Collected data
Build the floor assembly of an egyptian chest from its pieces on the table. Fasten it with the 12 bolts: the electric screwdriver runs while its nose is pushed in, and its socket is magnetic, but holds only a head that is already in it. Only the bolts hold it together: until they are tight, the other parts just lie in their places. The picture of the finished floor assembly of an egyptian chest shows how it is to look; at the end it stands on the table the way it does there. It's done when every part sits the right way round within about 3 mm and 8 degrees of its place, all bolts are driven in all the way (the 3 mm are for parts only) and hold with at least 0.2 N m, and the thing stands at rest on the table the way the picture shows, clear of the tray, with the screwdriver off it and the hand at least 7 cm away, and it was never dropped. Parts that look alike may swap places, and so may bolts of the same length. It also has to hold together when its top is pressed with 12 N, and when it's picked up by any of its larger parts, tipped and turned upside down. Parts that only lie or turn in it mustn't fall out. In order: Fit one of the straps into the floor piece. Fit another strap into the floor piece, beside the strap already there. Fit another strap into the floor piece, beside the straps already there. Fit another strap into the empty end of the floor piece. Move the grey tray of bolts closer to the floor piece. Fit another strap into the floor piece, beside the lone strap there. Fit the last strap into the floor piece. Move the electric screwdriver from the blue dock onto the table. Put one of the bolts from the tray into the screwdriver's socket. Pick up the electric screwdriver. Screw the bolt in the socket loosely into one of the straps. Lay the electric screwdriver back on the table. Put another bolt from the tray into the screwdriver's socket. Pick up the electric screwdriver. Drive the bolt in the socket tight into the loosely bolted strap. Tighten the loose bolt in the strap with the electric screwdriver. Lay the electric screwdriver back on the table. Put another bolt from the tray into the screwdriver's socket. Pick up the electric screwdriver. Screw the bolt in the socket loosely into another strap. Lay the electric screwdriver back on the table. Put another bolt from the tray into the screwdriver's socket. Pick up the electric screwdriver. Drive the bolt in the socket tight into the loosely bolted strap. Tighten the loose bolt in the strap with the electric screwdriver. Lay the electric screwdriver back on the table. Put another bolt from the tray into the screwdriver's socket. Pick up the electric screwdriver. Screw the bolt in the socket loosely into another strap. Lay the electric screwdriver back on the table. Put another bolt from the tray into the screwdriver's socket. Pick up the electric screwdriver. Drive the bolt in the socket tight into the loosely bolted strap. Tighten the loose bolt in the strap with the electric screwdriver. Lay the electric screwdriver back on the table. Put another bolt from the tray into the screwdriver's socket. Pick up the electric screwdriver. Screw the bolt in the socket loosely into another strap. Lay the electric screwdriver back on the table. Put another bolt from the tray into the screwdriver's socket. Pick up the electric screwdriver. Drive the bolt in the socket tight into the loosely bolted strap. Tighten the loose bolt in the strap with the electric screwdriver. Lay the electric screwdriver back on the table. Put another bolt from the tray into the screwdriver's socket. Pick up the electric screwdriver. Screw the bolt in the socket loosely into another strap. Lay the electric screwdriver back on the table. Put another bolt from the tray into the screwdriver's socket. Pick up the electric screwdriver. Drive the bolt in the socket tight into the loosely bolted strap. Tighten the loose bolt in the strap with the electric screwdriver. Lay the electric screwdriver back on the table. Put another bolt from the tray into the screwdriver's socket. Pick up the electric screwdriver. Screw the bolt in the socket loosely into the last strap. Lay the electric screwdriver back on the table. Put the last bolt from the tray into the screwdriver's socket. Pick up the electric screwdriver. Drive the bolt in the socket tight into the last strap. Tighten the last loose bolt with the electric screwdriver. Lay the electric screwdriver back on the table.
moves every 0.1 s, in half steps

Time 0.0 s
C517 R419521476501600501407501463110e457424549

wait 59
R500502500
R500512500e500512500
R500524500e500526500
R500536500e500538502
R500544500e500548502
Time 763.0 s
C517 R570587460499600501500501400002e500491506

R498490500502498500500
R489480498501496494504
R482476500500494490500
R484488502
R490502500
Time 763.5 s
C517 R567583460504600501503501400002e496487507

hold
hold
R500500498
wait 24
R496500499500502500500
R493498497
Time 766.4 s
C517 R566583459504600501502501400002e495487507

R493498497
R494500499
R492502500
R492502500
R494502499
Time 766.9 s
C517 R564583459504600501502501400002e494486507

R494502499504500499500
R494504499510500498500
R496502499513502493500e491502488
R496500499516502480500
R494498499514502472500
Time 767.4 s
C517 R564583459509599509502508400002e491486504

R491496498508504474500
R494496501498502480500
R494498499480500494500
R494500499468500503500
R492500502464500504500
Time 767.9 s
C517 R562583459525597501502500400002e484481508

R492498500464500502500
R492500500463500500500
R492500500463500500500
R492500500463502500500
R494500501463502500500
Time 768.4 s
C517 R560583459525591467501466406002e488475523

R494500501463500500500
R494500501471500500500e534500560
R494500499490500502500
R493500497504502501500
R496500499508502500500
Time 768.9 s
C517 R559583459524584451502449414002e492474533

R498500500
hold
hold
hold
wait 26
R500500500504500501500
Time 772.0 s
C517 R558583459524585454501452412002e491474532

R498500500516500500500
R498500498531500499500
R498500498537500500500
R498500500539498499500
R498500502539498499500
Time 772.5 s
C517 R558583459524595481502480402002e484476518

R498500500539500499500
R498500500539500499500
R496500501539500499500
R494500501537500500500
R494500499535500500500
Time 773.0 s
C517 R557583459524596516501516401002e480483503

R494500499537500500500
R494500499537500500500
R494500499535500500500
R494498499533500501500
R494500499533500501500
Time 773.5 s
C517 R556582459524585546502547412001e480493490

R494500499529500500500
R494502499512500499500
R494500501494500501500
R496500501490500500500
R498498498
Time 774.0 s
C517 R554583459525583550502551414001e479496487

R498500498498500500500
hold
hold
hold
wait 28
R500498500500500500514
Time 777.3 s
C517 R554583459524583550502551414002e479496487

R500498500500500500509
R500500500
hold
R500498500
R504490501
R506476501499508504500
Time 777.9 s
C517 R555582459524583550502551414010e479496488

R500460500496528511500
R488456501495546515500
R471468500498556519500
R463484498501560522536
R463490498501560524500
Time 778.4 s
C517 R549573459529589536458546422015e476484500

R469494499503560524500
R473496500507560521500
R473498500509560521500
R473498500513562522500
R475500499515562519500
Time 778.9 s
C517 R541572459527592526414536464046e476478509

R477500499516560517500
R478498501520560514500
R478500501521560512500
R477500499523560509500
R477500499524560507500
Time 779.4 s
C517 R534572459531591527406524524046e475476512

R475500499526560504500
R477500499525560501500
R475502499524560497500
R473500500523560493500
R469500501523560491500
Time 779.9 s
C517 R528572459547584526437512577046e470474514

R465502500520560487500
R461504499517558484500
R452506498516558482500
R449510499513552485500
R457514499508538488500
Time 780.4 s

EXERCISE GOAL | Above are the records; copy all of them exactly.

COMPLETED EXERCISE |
Build the floor assembly of an egyptian chest from its pieces on the table. Fasten it with the 12 bolts: the electric screwdriver runs while its nose is pushed in, and its socket is magnetic, but holds only a head that is already in it. Only the bolts hold it together: until they are tight, the other parts just lie in their places. The picture of the finished floor assembly of an egyptian chest shows how it is to look; at the end it stands on the table the way it does there. It's done when every part sits the right way round within about 3 mm and 8 degrees of its place, all bolts are driven in all the way (the 3 mm are for parts only) and hold with at least 0.2 N m, and the thing stands at rest on the table the way the picture shows, clear of the tray, with the screwdriver off it and the hand at least 7 cm away, and it was never dropped. Parts that look alike may swap places, and so may bolts of the same length. It also has to hold together when its top is pressed with 12 N, and when it's picked up by any of its larger parts, tipped and turned upside down. Parts that only lie or turn in it mustn't fall out. In order: Fit one of the straps into the floor piece. Fit another strap into the floor piece, beside the strap already there. Fit another strap into the floor piece, beside the straps already there. Fit another strap into the empty end of the floor piece. Move the grey tray of bolts closer to the floor piece. Fit another strap into the floor piece, beside the lone strap there. Fit the last strap into the floor piece. Move the electric screwdriver from the blue dock onto the table. Put one of the bolts from the tray into the screwdriver's socket. Pick up the electric screwdriver. Screw the bolt in the socket loosely into one of the straps. Lay the electric screwdriver back on the table. Put another bolt from the tray into the screwdriver's socket. Pick up the electric screwdriver. Drive the bolt in the socket tight into the loosely bolted strap. Tighten the loose bolt in the strap with the electric screwdriver. Lay the electric screwdriver back on the table. Put another bolt from the tray into the screwdriver's socket. Pick up the electric screwdriver. Screw the bolt in the socket loosely into another strap. Lay the electric screwdriver back on the table. Put another bolt from the tray into the screwdriver's socket. Pick up the electric screwdriver. Drive the bolt in the socket tight into the loosely bolted strap. Tighten the loose bolt in the strap with the electric screwdriver. Lay the electric screwdriver back on the table. Put another bolt from the tray into the screwdriver's socket. Pick up the electric screwdriver. Screw the bolt in the socket loosely into another strap. Lay the electric screwdriver back on the table. Put another bolt from the tray into the screwdriver's socket. Pick up the electric screwdriver. Drive the bolt in the socket tight into the loosely bolted strap. Tighten the loose bolt in the strap with the electric screwdriver. Lay the electric screwdriver back on the table. Put another bolt from the tray into the screwdriver's socket. Pick up the electric screwdriver. Screw the bolt in the socket loosely into another strap. Lay the electric screwdriver back on the table. Put another bolt from the tray into the screwdriver's socket. Pick up the electric screwdriver. Drive the bolt in the socket tight into the loosely bolted strap. Tighten the loose bolt in the strap with the electric screwdriver. Lay the electric screwdriver back on the table. Put another bolt from the tray into the screwdriver's socket. Pick up the electric screwdriver. Screw the bolt in the socket loosely into another strap. Lay the electric screwdriver back on the table. Put another bolt from the tray into the screwdriver's socket. Pick up the electric screwdriver. Drive the bolt in the socket tight into the loosely bolted strap. Tighten the loose bolt in the strap with the electric screwdriver. Lay the electric screwdriver back on the table. Put another bolt from the tray into the screwdriver's socket. Pick up the electric screwdriver. Screw the bolt in the socket loosely into the last strap. Lay the electric screwdriver back on the table. Put the last bolt from the tray into the screwdriver's socket. Pick up the electric screwdriver. Drive the bolt in the socket tight into the last strap. Tighten the last loose bolt with the electric screwdriver. Lay the electric screwdriver back on the table.
moves every 0.1 s, in half steps

Time 0.0 s
C517 R419521476501600501407501463110e457424549

wait 59
R500502500
R500512500e500512500
R500524500e500526500
R500536500e500538502
R500544500e500548502
Time 763.0 s
C517 R570587460499600501500501400002e500491506

R498490500502498500500
R489480498501496494504
R482476500500494490500
R484488502
R490502500
Time 763.5 s
C517 R567583460504600501503501400002e496487507

hold
hold
R500500498
wait 24
R496500499500502500500
R493498497
Time 766.4 s
C517 R566583459504600501502501400002e495487507

R493498497
R494500499
R492502500
R492502500
R494502499
Time 766.9 s
C517 R564583459504600501502501400002e494486507

R494502499504500499500
R494504499510500498500
R496502499513502493500e491502488
R496500499516502480500
R494498499514502472500
Time 767.4 s
C517 R564583459509599509502508400002e491486504

R491496498508504474500
R494496501498502480500
R494498499480500494500
R494500499468500503500
R492500502464500504500
Time 767.9 s
C517 R562583459525597501502500400002e484481508

R492498500464500502500
R492500500463500500500
R492500500463500500500
R492500500463502500500
R494500501463502500500
Time 768.4 s
C517 R560583459525591467501466406002e488475523

R494500501463500500500
R494500501471500500500e534500560
R494500499490500502500
R493500497504502501500
R496500499508502500500
Time 768.9 s
C517 R559583459524584451502449414002e492474533

R498500500
hold
hold
hold
wait 26
R500500500504500501500
Time 772.0 s
C517 R558583459524585454501452412002e491474532

R498500500516500500500
R498500498531500499500
R498500498537500500500
R498500500539498499500
R498500502539498499500
Time 772.5 s
C517 R558583459524595481502480402002e484476518

R498500500539500499500
R498500500539500499500
R496500501539500499500
R494500501537500500500
R494500499535500500500
Time 773.0 s
C517 R557583459524596516501516401002e480483503

R494500499537500500500
R494500499537500500500
R494500499535500500500
R494498499533500501500
R494500499533500501500
Time 773.5 s
C517 R556582459524585546502547412001e480493490

R494500499529500500500
R494502499512500499500
R494500501494500501500
R496500501490500500500
R498498498
Time 774.0 s
C517 R554583459525583550502551414001e479496487

R498500498498500500500
hold
hold
hold
wait 28
R500498500500500500514
Time 777.3 s
C517 R554583459524583550502551414002e479496487

R500498500500500500509
R500500500
hold
R500498500
R504490501
R506476501499508504500
Time 777.9 s
C517 R555582459524583550502551414010e479496488

R500460500496528511500
R488456501495546515500
R471468500498556519500
R463484498501560522536
R463490498501560524500
Time 778.4 s
C517 R549573459529589536458546422015e476484500

R469494499503560524500
R473496500507560521500
R473498500509560521500
R473498500513562522500
R475500499515562519500
Time 778.9 s
C517 R541572459527592526414536464046e476478509

R477500499516560517500
R478498501520560514500
R478500501521560512500
R477500499523560509500
R477500499524560507500
Time 779.4 s
C517 R534572459531591527406524524046e475476512

R475500499526560504500
R477500499525560501500
R475502499524560497500
R473500500523560493500
R469500501523560491500
Time 779.9 s
C517 R528572459547584526437512577046e470474514

R465502500520560487500
R461504499517558484500
R452506498516558482500
R449510499513552485500
R457514499508538488500
Time 780.4 s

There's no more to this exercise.